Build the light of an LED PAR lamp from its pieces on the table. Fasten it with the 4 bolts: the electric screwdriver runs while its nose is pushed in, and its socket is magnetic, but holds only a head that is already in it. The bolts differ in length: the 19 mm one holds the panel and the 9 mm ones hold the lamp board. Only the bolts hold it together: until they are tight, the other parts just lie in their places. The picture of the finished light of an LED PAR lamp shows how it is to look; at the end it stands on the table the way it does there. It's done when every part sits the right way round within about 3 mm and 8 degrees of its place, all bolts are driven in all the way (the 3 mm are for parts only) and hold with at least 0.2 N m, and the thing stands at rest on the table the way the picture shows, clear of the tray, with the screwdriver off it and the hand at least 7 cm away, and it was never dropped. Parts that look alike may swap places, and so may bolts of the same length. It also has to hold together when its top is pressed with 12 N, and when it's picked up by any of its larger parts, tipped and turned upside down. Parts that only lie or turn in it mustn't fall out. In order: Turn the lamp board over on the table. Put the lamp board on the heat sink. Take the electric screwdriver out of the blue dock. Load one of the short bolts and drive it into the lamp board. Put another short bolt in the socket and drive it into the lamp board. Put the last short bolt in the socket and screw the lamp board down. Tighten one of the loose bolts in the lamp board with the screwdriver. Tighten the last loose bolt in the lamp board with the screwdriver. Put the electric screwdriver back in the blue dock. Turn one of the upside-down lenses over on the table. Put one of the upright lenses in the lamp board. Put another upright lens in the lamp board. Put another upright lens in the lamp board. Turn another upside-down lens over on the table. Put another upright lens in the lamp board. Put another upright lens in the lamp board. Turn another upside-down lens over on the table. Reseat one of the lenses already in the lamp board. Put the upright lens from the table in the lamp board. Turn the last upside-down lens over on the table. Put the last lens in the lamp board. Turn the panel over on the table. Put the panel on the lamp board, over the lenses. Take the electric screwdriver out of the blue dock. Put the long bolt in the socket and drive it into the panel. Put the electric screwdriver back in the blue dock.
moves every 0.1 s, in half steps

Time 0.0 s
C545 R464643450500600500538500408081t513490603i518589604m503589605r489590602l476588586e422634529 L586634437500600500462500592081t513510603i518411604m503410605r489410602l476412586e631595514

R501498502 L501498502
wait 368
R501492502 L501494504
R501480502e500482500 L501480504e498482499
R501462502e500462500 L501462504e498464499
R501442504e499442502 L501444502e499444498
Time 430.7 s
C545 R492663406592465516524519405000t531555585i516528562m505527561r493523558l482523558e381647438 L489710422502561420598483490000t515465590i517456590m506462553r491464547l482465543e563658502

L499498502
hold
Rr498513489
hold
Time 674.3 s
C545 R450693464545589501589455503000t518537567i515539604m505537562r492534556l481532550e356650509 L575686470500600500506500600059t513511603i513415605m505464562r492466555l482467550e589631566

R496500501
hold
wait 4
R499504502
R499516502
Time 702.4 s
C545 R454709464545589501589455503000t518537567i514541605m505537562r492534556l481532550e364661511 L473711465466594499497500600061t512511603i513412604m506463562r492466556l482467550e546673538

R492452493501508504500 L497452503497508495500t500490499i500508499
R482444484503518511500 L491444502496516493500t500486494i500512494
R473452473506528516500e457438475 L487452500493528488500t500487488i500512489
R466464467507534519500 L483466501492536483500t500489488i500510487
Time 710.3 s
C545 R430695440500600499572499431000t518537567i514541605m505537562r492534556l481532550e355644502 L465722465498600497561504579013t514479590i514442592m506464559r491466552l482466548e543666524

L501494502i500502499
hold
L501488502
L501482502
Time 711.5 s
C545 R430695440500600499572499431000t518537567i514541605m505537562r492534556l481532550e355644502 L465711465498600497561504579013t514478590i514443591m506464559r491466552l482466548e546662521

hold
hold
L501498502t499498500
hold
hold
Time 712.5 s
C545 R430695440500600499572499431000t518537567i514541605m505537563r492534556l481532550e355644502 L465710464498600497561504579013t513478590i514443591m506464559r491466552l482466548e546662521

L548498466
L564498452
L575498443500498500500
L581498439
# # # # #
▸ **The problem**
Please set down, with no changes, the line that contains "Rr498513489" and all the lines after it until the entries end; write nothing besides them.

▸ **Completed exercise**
Rr498513489
hold
Time 674.3 s
C545 R450693464545589501589455503000t518537567i515539604m505537562r492534556l481532550e356650509 L575686470500600500506500600059t513511603i513415605m505464562r492466555l482467550e589631566

R496500501
hold
wait 4
R499504502
R499516502
Time 702.4 s
C545 R454709464545589501589455503000t518537567i514541605m505537562r492534556l481532550e364661511 L473711465466594499497500600061t512511603i513412604m506463562r492466556l482467550e546673538

R492452493501508504500 L497452503497508495500t500490499i500508499
R482444484503518511500 L491444502496516493500t500486494i500512494
R473452473506528516500e457438475 L487452500493528488500t500487488i500512489
R466464467507534519500 L483466501492536483500t500489488i500510487
Time 710.3 s
C545 R430695440500600499572499431000t518537567i514541605m505537562r492534556l481532550e355644502 L465722465498600497561504579013t514479590i514442592m506464559r491466552l482466548e543666524

L501494502i500502499
hold
L501488502
L501482502
Time 711.5 s
C545 R430695440500600499572499431000t518537567i514541605m505537562r492534556l481532550e355644502 L465711465498600497561504579013t514478590i514443591m506464559r491466552l482466548e546662521

hold
hold
L501498502t499498500
hold
hold
Time 712.5 s
C545 R430695440500600499572499431000t518537567i514541605m505537563r492534556l481532550e355644502 L465710464498600497561504579013t513478590i514443591m506464559r491466552l482466548e546662521

L548498466
L564498452
L575498443500498500500
L581498439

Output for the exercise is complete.